Fenomena Muswil
Selama menjadi warga Muhammadiyah (NBM : 679-310) kami berihtiar memantaskan diri menjadi warga dan kader yang baik. Kami berusaha hadir di setiap perhelatan Muktamar, Muswil, Musda, Muscab Muhammadiyah dan Ortom (Aisyiyah, IPM dan PM) meski sebagai penggembira. Kami nikmati proses musyawarah yang adil dan beradab, beserta aneka kegiatan pendukungnya : diskusi, seminar, pengajian, bazar, perlombaan dan pameran. Dengan segala kehangatan dinamika organisasi, beragam latar profesi calon pimpinan, serta kepentingan politik dan ekonomi yang menyertai. Sebagai ormas Islam terbesar di tanah air, Muhammadiyah akan selalu mendapatkan perhatian dari stakeholders.
Menjelang Muswil Muhammadiyah Jateng yang tinggal 13 hari lagi, ada beberapa catatan sebagai berikut :
Pertama, saya berterimakasih atas informasi yang diberikan meskipun agak prihatin adanya "tim sukses" Muswil sebagaimana dituturkan yunior AMM. Sebagai dosen PTM rasanya tidak elok jika mensikapi proses Muswil dengan membuat Tim Sukses. Jangan-jangan hal itu bukan keinginan bapak-bapak yang dicalonkan, tetapi lebih karena keinginan dan kebutuhan personal untuk bisa bertahan dan mendapatkan jabatan struktural di PTM.
Kedua, pemilihan 13 Formatur PWM selama ini tidak berdasarkan kewilayahan dan daerah asal calon. Keterpilihan "Dewa 13" lebih dikarenakan jejak amal shalih (keshalihan pribadi dan sosial) selama menjadi Pimpinan Muhammadiyah dan kader persyarikatan/Ortom yang baik di Jawa Tengah. Yaitu kehadiran dan popularitas (dikenal karena terlihat seringkali hadir), kapabilitas (memiliki kemampuan yang dibutuhkan organisasi) dan akseptabilitas (keberterimaan) peserta Muswil.
Ketua PWM Jateng dan 13 Formatur terpilih selama ini tidak mendasarkan pada asal daerah/kabupaten/kota dimana yang bersangkutan bertempat tinggal, apalagi suku dan ras. Muswil Muhammadiyah bukan Forum Reorganisasi Parpol yang butuh menata caleg sesuai Daerah Pemilihan (Dapil).

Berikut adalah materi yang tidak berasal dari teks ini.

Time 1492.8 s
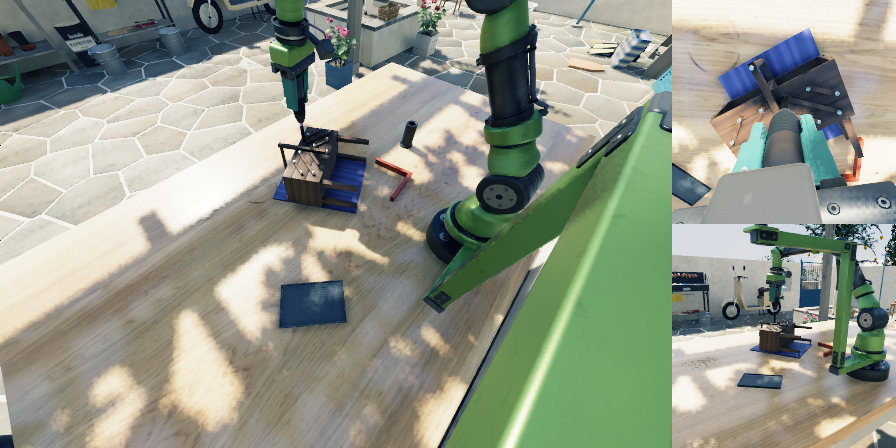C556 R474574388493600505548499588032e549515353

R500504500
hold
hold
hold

Ketiga, munculnya fenomena Kapitalis Birokrat di dalam persyarikatan. Mohon maaf kalo saya memakai diksi yang terkesan berbau sosialis. Sebab sosialisme-komunisme dan kapitalisme-liberalisme bagi kami, ideologi yang memiliki daya rusak sama bahayanya bagi keberlangsungan hidup persyarikatan.
Muhammadiyah dibangun berlandaskan ideologi yang bersumber pada Al-Qur'an dan As-sunnah. Tata kelola organisasi (good governance) Muhammadiyah dan AUM dilandasi nilai-nilai kejujuran, keterbukaan, keadilan, amanah dan kemanfaatan (benefit) sebesar-besarnya bagi umat, masyarakat, bangsa dan kemanusiaan universal. Bukan sebagai sarana mencari profit (keuntungan) pribadi, keluarga dan kelompok.